1. Train your team on how to problem solve effectively. Use the process of the Creative Problem Solving Institute and show your team the 6 phase process that enables problems to be identified and resolved on a consensus basis.
2. Learn to re-frame problems without ever saying "NO or YES BUT" to anyone. Re-frame the response to your team member by saying, 'In what way might you resolve that". "In what ways might you find a way around the budget" is going to produce an innovation mindset, rather than - "we tried that last year' Or "No, that won't fit in the budget."
3. Pro-actively encourage lots of ideas - if we don't start with a huge funnel of ideas, you won't be let with many ultimately!

Building Resilience to Change

I have been reading an amazing book by Jeanie Daniel Duck where she talks about the human and emotional side of change - and how change interventions that ignore the "change monster" are doomed to failure.
We often attend programs on how to lead and manage change effectively and team leaders and managers learn skills in setting plans in place and implementing them.
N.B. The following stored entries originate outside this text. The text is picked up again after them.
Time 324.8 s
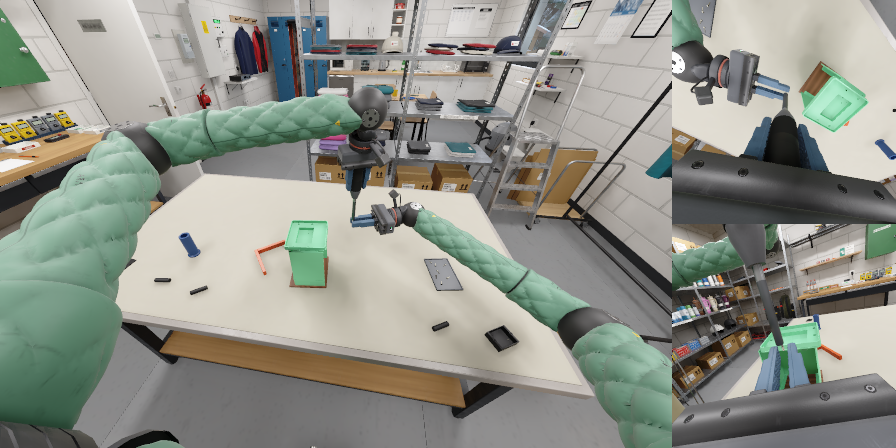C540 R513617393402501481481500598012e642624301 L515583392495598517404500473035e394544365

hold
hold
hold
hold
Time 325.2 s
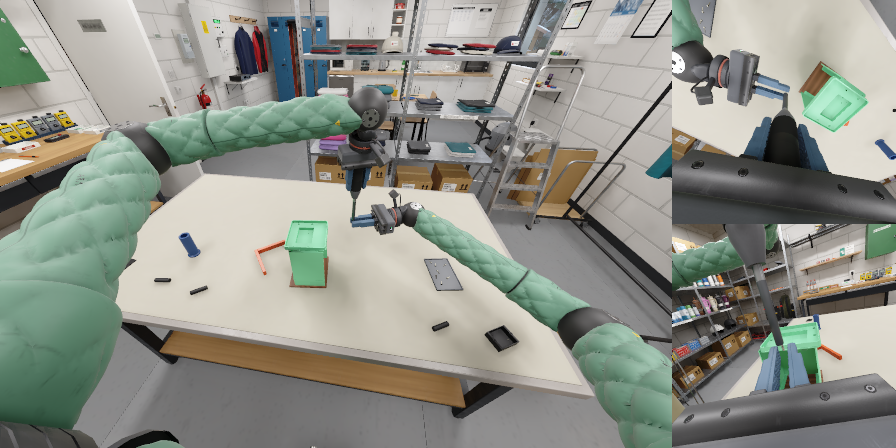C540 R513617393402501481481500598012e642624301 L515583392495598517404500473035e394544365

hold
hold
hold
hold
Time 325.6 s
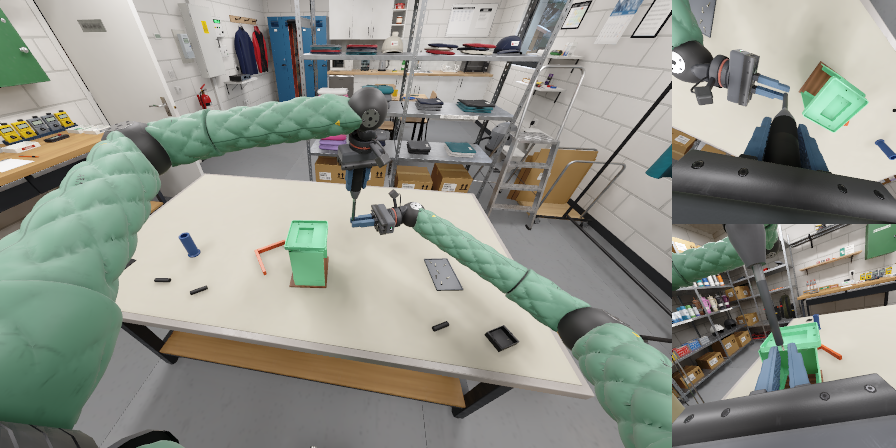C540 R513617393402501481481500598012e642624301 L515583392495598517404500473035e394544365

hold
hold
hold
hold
More recently we are receiving requests from organisations to assist them in working with team members AND their managers to assist them in coping with the amount of change that confronts them. How do you guide the team through a process of dealing with the "change monster" - a catchphrase for all the deep human emotions that are triggered by organisational change.
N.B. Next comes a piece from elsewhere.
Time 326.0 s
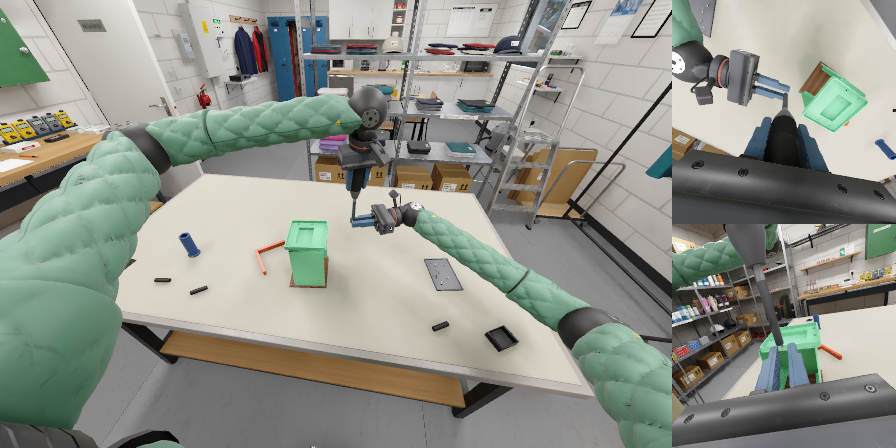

We have a well developed program for managers on leading change and on setting practical strategies for following the key steps to achieving a positive outcome.
In response to client requests, we have recently developed a 1 day and a 1/2 day program that targets team members and assists them in dealing with the emotional elements of a transformation and change process. The emotions that emerge are complex, often frightening and are not always visible. What skills, thought processes and behaviours could be useful in navigating the many mergers, reorganisations and changes in strategy, policy and process that occur in organisations? How do individuals maintain their levels of motivation and and cope with the realities of living through major changes.
The program is totally experiential and no course manuals or notes are distributed. The room is set up with chairs in a circle and in some instances pushed to the side of the room. A series of activities commences and after each activity there is a guided de-brief. Through the de-brief, skills and behaviours are discussed and addressed and key messages are explored.
Some of these key messages are:
Acknowledge all the change monsters in the room - this is the first step to begin to surface what is normally swimming way below the ice berg.
Understand and make use of the power of the team - supportive teams have the ability to assist in moving people through change. When people band together to conquer the change monster, they usually do!
The need to behave differently and think differently - how can we extend ourselves to take on a different perspective and to meet new challenges. All of this takes immense courage - what stories of inspiration are there to cope with all the heightened emotions of change
We all have endless possibilities - how can we awaken these and find what inspires us. Once we have found what inspires us, how do we integrate this passion into our working environment.
Setting individual behavioural contracts - answering questions around which behaviours need to stop, start or change and also thinking through the ways in which we might sabotage ourselves as well as what is the positive payoffs and rewards for stretching ourselves.